The U.S. ISM manufacturing index described expansion slowing faster than investors expected, and “gave a positive spin to the market,” said Ipek Ozkardeskaya, senior analyst at Swissquote Bank.

“I believe that this is an important sign that despite the Federal Reserve officials’ strongly hawkish rhetoric, many investors no longer believe that the Fed could continue tightening at the current speed. That’s a good ingredient for a global market rebound,” Ozkardeskaya added.

Adding to this notion was news from Down Under, where the Reserve Bank of Australia delivered a less-than-expected 25 basis point interest rate hike at its meeting on Tuesday, helping stocks in Asia to move higher and bond yields lower.
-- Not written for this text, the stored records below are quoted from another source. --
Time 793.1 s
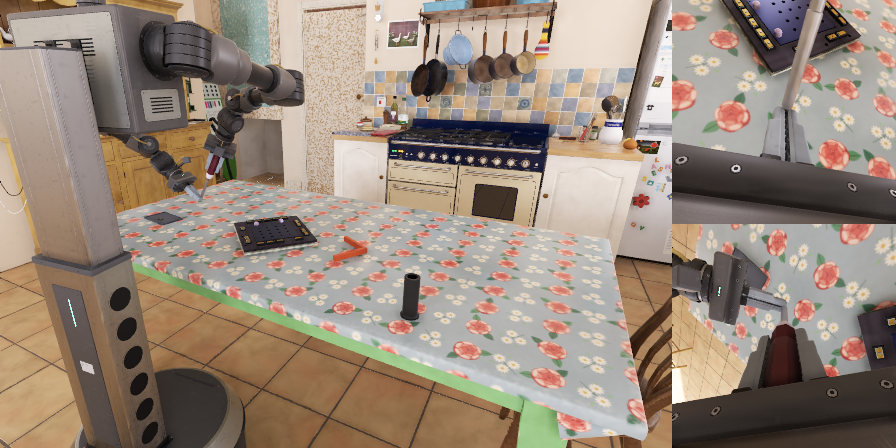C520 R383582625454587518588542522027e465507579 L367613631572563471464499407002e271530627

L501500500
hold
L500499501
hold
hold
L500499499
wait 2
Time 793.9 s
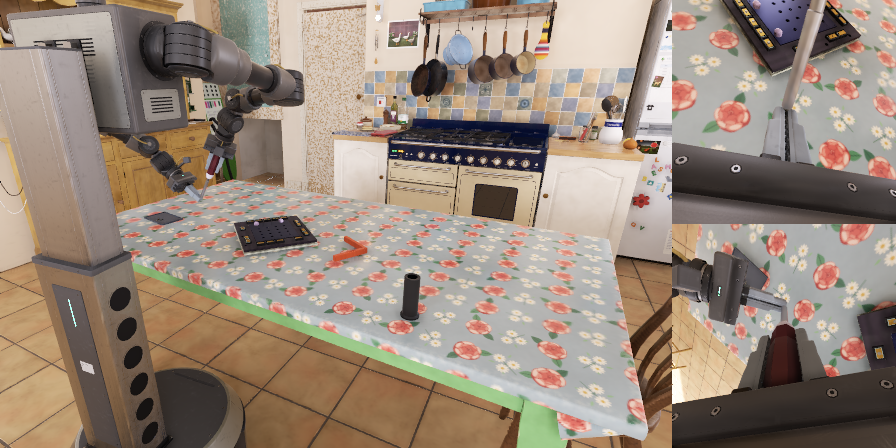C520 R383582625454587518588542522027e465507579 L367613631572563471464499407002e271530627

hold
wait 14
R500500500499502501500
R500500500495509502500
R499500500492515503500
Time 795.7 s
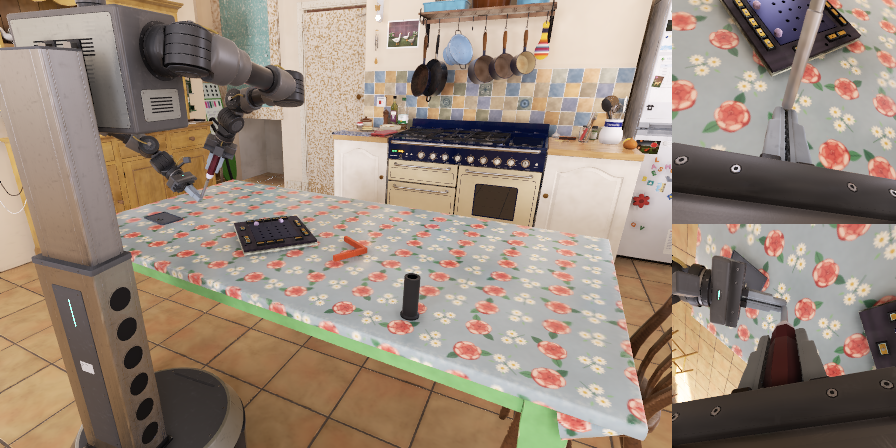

See: What does a pivot look like? Here’s how Australia’s central bank framed a dovish surprise

“The cross-asset reaction to the RBA’s below-consensus 25bp rate hike is critical from a risk-taking perspective to determine if markets can bring relief from the first ‘soft’ pivot from a major central bank following the recent spike in cross-asset volatility,” said Stephen Innes, managing partner at SPI Asset Management.

“While inflation has yet to peak in Australia, the RBA’s more cautious hiking pace indicates that it is prepared to wait for the effects of monetary policy tightening already enacted to emerge more fully,” Innes added.
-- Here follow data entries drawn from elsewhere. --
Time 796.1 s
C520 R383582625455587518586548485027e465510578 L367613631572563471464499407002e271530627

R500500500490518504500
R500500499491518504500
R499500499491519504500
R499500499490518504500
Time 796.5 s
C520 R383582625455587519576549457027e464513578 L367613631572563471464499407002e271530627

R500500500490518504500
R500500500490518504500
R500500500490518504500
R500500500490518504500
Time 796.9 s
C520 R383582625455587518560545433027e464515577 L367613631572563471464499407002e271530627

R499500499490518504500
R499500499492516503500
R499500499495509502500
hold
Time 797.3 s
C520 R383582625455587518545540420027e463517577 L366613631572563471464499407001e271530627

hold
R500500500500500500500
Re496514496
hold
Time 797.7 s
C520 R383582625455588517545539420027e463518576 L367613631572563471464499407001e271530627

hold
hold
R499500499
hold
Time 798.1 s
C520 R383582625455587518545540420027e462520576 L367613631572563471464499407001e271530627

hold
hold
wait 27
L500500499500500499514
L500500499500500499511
Investors were hoping such caution may have to be adopted by the Fed. The policy-sensitive 2-year Treasury yield TMUBMUSD02Y, 4.088%, which ended last week around 4.28%, dipped 9 basis points in early Tuesday trading to 4.018%.

U.S. economic updates set for release on Tuesday include the job openings and quits data, alongside factory orders, all for August and all due at 10 a.m. Eastern Time.

Fed speakers include Fed Gov. Philip Jefferson at 11:45 a.m. and San Francisco Fed President Mary Daly at 1 p.m.

Companies in focus
  • Online secondhand-fashion marketplace Poshmark Inc. POSH, +13.39% has agreed to be bought by South Korean internet company Naver in a $1.2 billion deal, the companies announced late Monday. Poshmark shares jumped over 13% in premarket trade.